Attraction and Aesthetics
I saw Andre Aciman give a fascinating reading some years back at the Harvard Bookstore. This was probably 2017, and I believe he was promoting Enigma Variations, which seemed great, but I still haven’t read despite loving Aciman’s work.
During the Q & A period someone asked the classic question of how he was able to write so insightfully about LGBTQ+ characters when he identified as straight. As I recall, the responses were much of what you’d imagine: empathy, artistic imagination, the variability of sexual desire. Good answers, all of them.
Aciman has given similar answers to that question elsewhere, particularly regarding the fluidity of sexual desire. Of course he’s on to something. One likes to think that it would be common sense by now that crude categories such as “straight” or “gay” barely scratch the surface for many if not most people, but that optimism would be sociologically inept. Really, even to say sexuality is “flexible” doesn’t speak to the half of it. Humans have all manner of desires of different durations, types, levels of conscious awareness, etc.

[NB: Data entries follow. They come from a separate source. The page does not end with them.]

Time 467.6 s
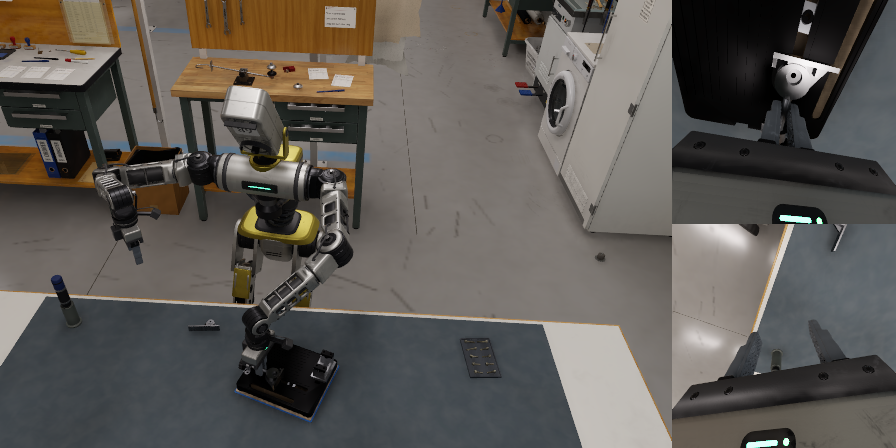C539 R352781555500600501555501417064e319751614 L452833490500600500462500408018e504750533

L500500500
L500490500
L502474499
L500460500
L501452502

We’re complex.
Deepening the point, it occurs to me that there are types of attraction just as much as types of people to be attracted to. It’s easy to slip into thinking of attraction itself as uniform, as though we have X units of the substance “attraction” that we then assign to greater or lesser degrees. But that’s too simplified. Attraction itself isn’t just one thing. There are different species or forms of attraction. It might even be that each experience of attraction is radically singular and particular (while perhaps reflecting more generalizable underlying patterns).
What is “attraction”? What does it mean for something to be “attractive”? Working out a definition would take some elbow grease, but it would have something to do with having a pleasing quality (or qualities) that draw(s) one toward it. In that sense, in the Passions of the Soul, Descartes describes attraction as a combination of love and desire fed by our impulse to move toward beneficial things. Even just within the terms of Descartes’s typically stark, mechanistic definition, it’s easy to think of how different configurations or allotments of love and desire might lead to different iterations of attraction (spooky chemistry, indeed).
On a different register, love might provide a helpful metaphor. There are many forms of love: eros (romantic love), agape (generalized non-romantic love), philia (brotherly love), etc., which have underlying similarities but are felt differently and have unique characteristics.
Attraction is similarly diverse. In addition to the classic romantic and sexual forms, we have other types that variously overlap with and diverge from those two. For example, to make the (arguably) dubious gesture of deferring to the anecdotal, it can be easy to think of a distinctive form of asexual attraction that isn’t romantic per se but has a vividness or vitality distinct from other types of friendship.
This line of thinking might provide an additional answer to the ones given during the Aciman Q & A mentioned above. More specifically, another explanation for why his work can so powerfully capture relationships with which he’s had no personal experience might be because he’s documenting types of attraction that are as varied as are our desires. Attraction pulls on us in all manner of ways, and the ability to capture those can give art unique resonance regardless of the author’s lifestyle.